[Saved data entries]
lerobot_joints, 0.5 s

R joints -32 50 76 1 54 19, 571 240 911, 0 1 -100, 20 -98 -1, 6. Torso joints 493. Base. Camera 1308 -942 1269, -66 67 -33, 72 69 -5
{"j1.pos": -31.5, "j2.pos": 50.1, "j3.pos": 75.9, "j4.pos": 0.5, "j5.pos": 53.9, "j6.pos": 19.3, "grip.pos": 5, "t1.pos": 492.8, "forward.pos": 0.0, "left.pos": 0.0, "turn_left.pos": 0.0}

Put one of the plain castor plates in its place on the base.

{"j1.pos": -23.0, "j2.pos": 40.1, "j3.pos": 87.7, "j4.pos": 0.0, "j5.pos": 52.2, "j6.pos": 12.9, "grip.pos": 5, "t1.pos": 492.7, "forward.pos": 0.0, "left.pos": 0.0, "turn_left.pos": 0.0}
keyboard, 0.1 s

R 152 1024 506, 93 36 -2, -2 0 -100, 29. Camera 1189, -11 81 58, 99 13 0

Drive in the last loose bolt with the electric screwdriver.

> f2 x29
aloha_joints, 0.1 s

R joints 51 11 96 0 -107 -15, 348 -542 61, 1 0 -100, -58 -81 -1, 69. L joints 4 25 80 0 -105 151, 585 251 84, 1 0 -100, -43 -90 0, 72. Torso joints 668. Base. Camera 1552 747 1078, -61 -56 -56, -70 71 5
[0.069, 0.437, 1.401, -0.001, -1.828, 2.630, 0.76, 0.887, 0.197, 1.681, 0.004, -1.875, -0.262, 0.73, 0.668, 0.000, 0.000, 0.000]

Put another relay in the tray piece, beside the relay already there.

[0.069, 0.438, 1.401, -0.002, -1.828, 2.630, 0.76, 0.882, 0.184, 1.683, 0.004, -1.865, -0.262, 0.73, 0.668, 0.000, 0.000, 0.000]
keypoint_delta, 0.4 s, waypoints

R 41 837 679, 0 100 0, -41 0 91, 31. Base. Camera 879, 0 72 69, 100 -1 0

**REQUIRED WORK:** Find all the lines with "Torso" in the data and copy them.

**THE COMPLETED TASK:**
R joints -32 50 76 1 54 19, 571 240 911, 0 1 -100, 20 -98 -1, 6. Torso joints 493. Base. Camera 1308 -942 1269, -66 67 -33, 72 69 -5
R joints 51 11 96 0 -107 -15, 348 -542 61, 1 0 -100, -58 -81 -1, 69. L joints 4 25 80 0 -105 151, 585 251 84, 1 0 -100, -43 -90 0, 72. Torso joints 668. Base. Camera 1552 747 1078, -61 -56 -56, -70 71 5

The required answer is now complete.